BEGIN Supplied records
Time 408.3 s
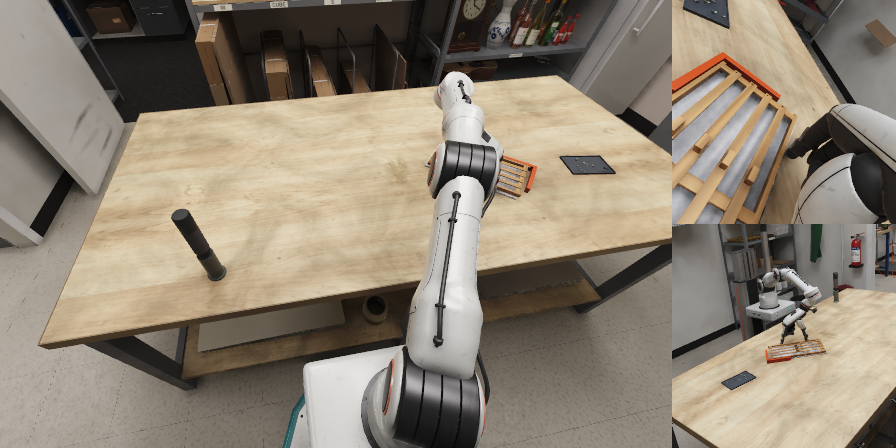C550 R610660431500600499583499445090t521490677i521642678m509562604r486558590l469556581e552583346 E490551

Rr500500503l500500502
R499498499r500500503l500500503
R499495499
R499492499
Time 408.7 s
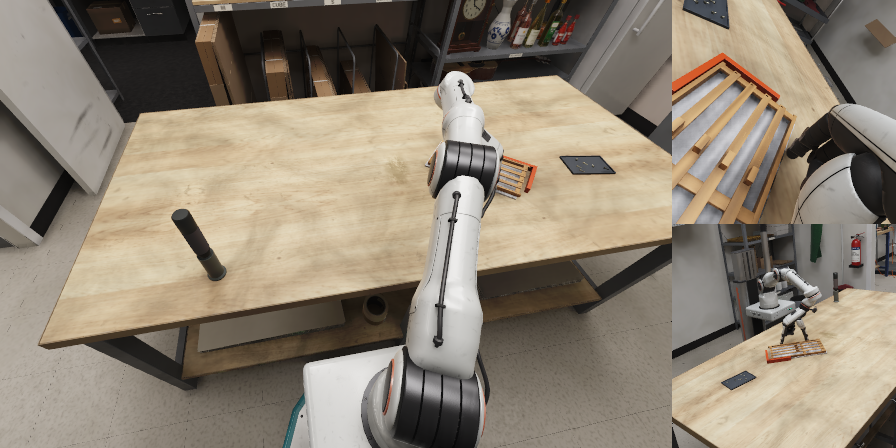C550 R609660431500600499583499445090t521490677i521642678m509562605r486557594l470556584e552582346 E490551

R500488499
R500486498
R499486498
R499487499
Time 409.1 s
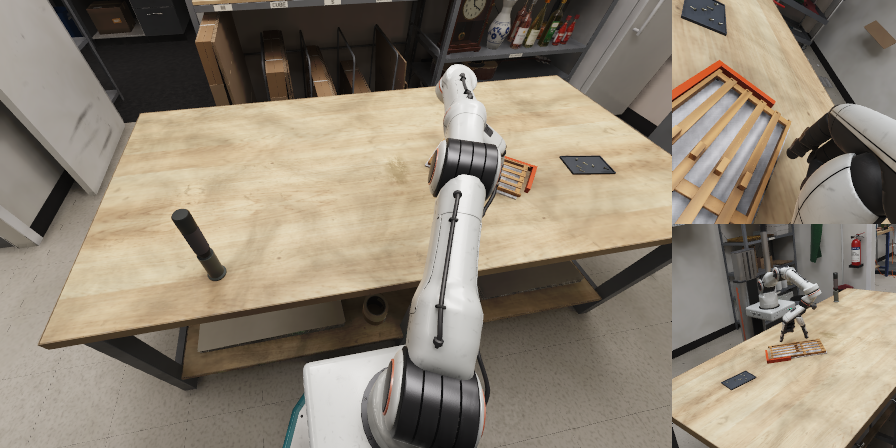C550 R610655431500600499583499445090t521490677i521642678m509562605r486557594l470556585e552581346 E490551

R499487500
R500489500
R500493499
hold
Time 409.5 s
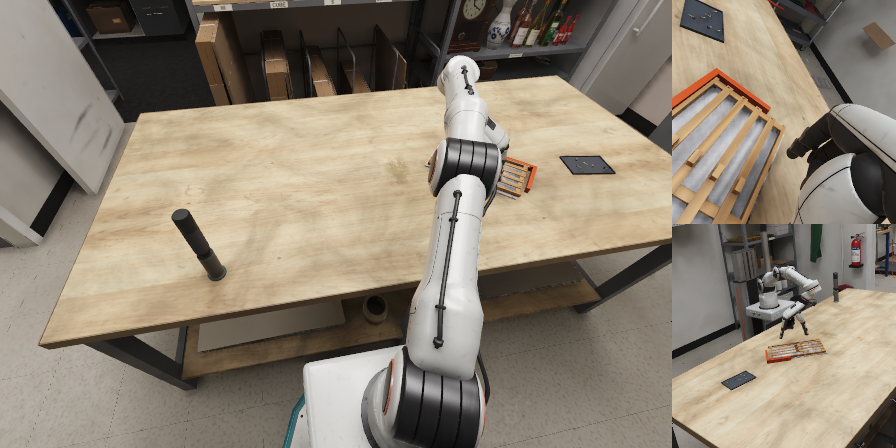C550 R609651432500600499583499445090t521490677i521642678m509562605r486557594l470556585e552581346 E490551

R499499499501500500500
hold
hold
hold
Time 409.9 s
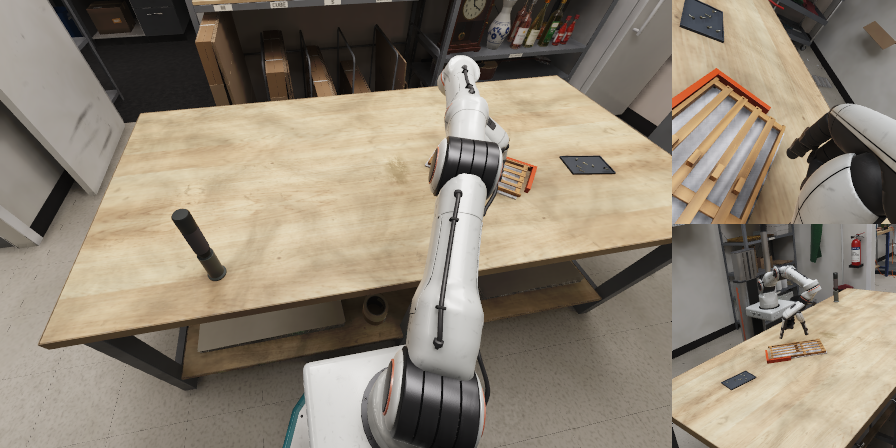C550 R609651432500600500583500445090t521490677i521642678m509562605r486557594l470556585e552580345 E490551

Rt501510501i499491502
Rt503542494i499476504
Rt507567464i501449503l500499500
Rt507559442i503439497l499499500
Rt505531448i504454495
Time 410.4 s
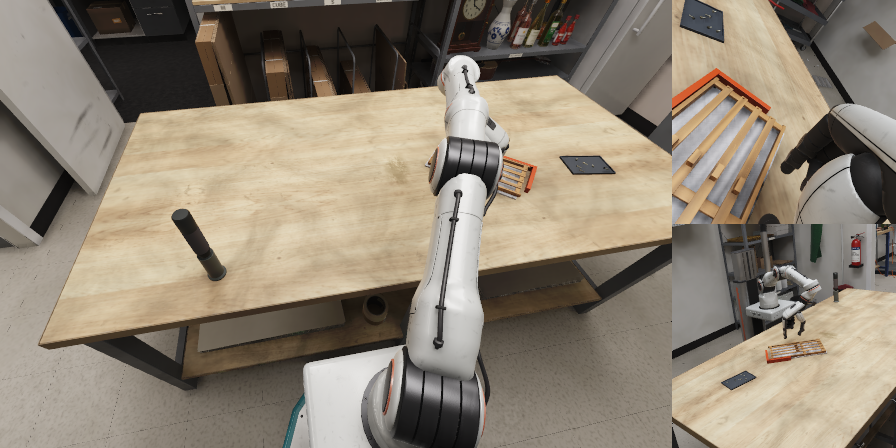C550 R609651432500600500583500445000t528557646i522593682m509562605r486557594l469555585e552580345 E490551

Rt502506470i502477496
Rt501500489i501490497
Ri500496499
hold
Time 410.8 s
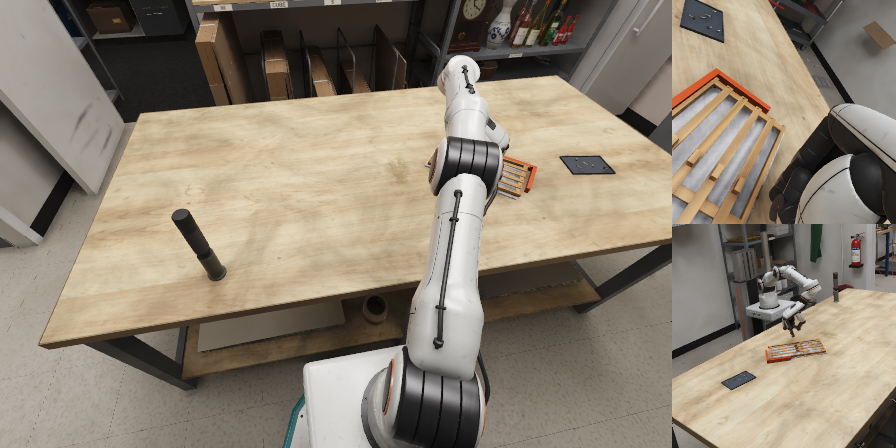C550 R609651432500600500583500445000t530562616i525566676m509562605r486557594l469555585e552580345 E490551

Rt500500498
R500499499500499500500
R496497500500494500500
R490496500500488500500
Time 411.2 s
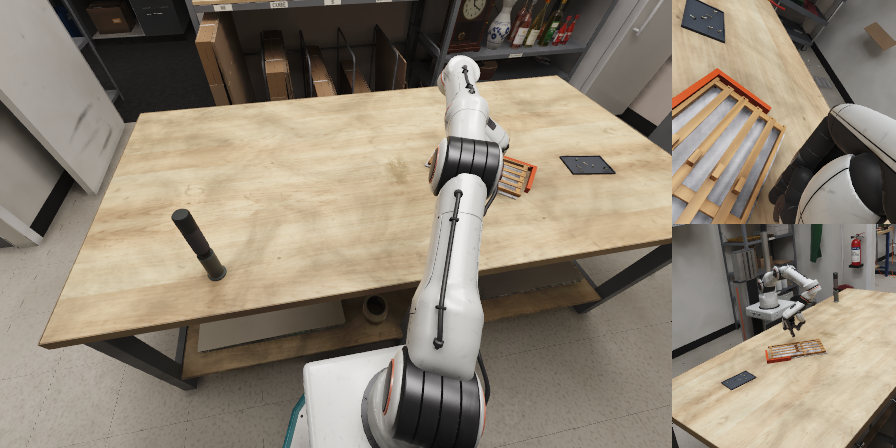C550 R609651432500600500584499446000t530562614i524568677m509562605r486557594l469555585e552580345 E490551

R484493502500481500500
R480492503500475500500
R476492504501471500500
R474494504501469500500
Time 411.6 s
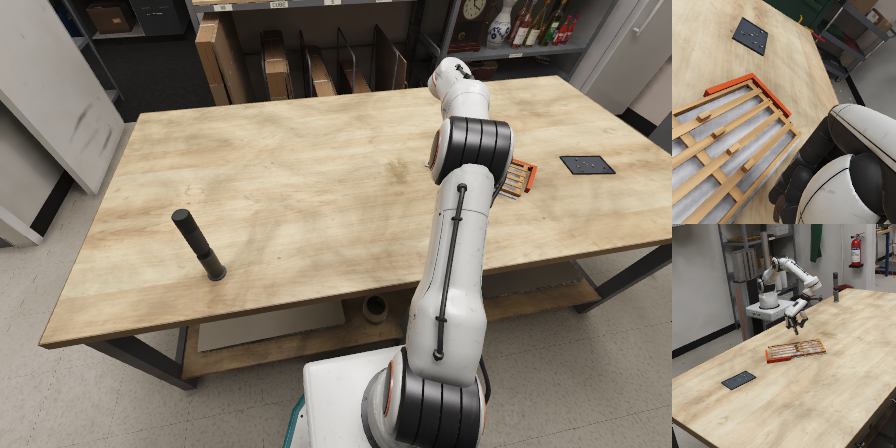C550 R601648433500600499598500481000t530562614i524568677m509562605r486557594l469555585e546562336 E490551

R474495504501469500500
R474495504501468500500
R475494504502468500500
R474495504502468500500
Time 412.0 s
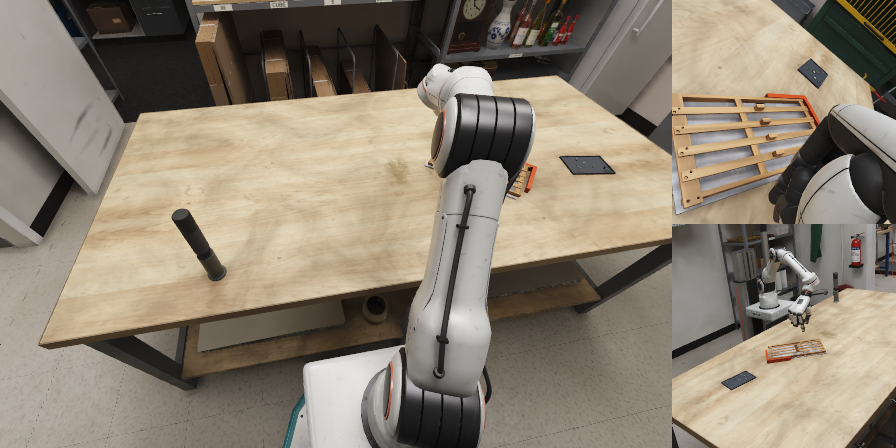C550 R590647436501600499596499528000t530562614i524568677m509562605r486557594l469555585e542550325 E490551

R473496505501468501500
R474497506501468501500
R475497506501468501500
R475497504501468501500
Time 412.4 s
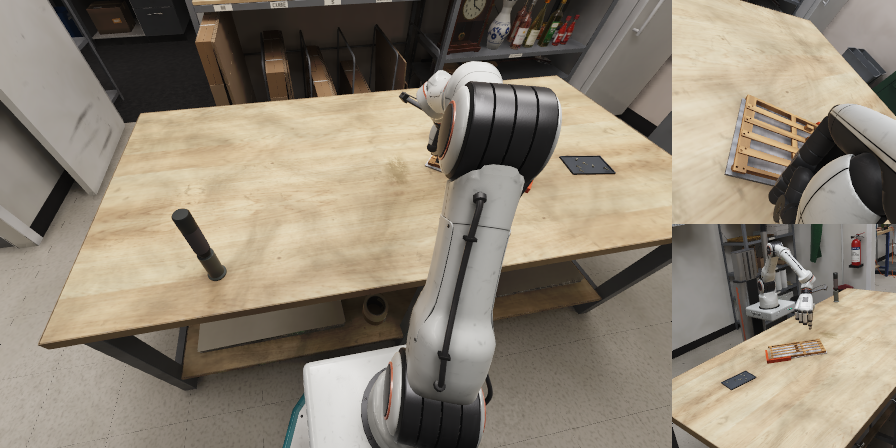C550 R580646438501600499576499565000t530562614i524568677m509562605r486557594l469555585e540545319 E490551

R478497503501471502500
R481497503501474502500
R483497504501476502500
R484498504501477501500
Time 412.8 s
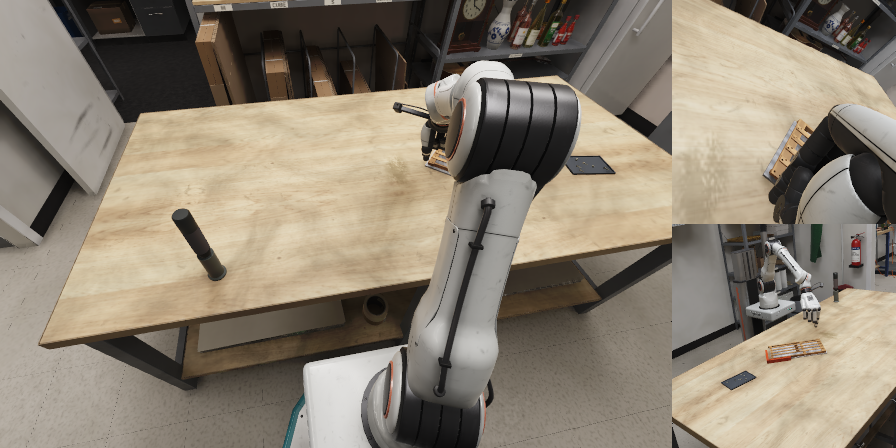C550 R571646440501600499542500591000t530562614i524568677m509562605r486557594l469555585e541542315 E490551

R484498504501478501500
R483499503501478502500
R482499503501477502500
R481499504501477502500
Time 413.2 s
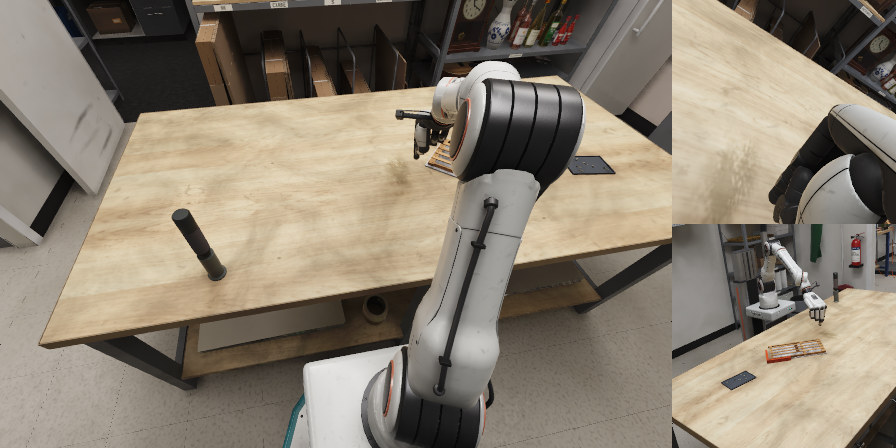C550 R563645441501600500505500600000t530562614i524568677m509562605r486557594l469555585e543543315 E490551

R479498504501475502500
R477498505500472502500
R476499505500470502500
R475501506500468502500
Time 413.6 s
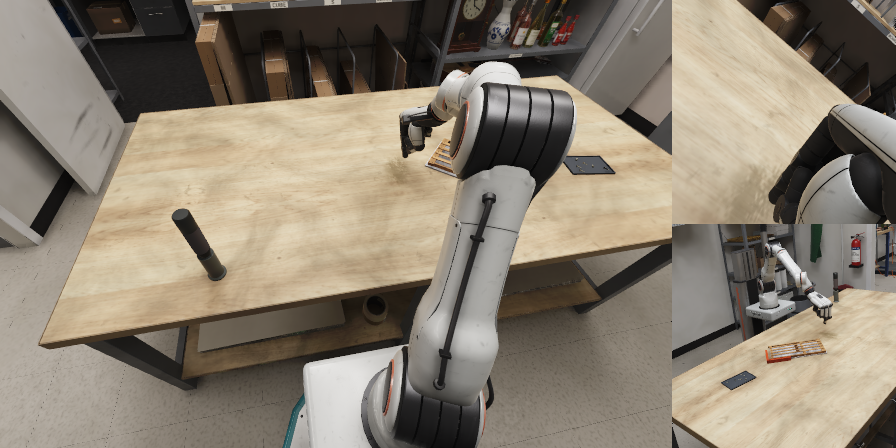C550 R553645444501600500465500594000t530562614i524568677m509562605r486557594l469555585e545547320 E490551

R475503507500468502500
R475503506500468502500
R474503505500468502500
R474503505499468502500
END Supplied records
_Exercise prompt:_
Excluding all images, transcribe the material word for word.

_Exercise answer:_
Time 408.3 s
C550 R610660431500600499583499445090t521490677i521642678m509562604r486558590l469556581e552583346 E490551

Rr500500503l500500502
R499498499r500500503l500500503
R499495499
R499492499
Time 408.7 s
C550 R609660431500600499583499445090t521490677i521642678m509562605r486557594l470556584e552582346 E490551

R500488499
R500486498
R499486498
R499487499
Time 409.1 s
C550 R610655431500600499583499445090t521490677i521642678m509562605r486557594l470556585e552581346 E490551

R499487500
R500489500
R500493499
hold
Time 409.5 s
C550 R609651432500600499583499445090t521490677i521642678m509562605r486557594l470556585e552581346 E490551

R499499499501500500500
hold
hold
hold
Time 409.9 s
C550 R609651432500600500583500445090t521490677i521642678m509562605r486557594l470556585e552580345 E490551

Rt501510501i499491502
Rt503542494i499476504
Rt507567464i501449503l500499500
Rt507559442i503439497l499499500
Rt505531448i504454495
Time 410.4 s
C550 R609651432500600500583500445000t528557646i522593682m509562605r486557594l469555585e552580345 E490551

Rt502506470i502477496
Rt501500489i501490497
Ri500496499
hold
Time 410.8 s
C550 R609651432500600500583500445000t530562616i525566676m509562605r486557594l469555585e552580345 E490551

Rt500500498
R500499499500499500500
R496497500500494500500
R490496500500488500500
Time 411.2 s
C550 R609651432500600500584499446000t530562614i524568677m509562605r486557594l469555585e552580345 E490551

R484493502500481500500
R480492503500475500500
R476492504501471500500
R474494504501469500500
Time 411.6 s
C550 R601648433500600499598500481000t530562614i524568677m509562605r486557594l469555585e546562336 E490551

R474495504501469500500
R474495504501468500500
R475494504502468500500
R474495504502468500500
Time 412.0 s
C550 R590647436501600499596499528000t530562614i524568677m509562605r486557594l469555585e542550325 E490551

R473496505501468501500
R474497506501468501500
R475497506501468501500
R475497504501468501500
Time 412.4 s
C550 R580646438501600499576499565000t530562614i524568677m509562605r486557594l469555585e540545319 E490551

R478497503501471502500
R481497503501474502500
R483497504501476502500
R484498504501477501500
Time 412.8 s
C550 R571646440501600499542500591000t530562614i524568677m509562605r486557594l469555585e541542315 E490551

R484498504501478501500
R483499503501478502500
R482499503501477502500
R481499504501477502500
Time 413.2 s
C550 R563645441501600500505500600000t530562614i524568677m509562605r486557594l469555585e543543315 E490551

R479498504501475502500
R477498505500472502500
R476499505500470502500
R475501506500468502500
Time 413.6 s
C550 R553645444501600500465500594000t530562614i524568677m509562605r486557594l469555585e545547320 E490551

R475503507500468502500
R475503506500468502500
R474503505500468502500
R474503505499468502500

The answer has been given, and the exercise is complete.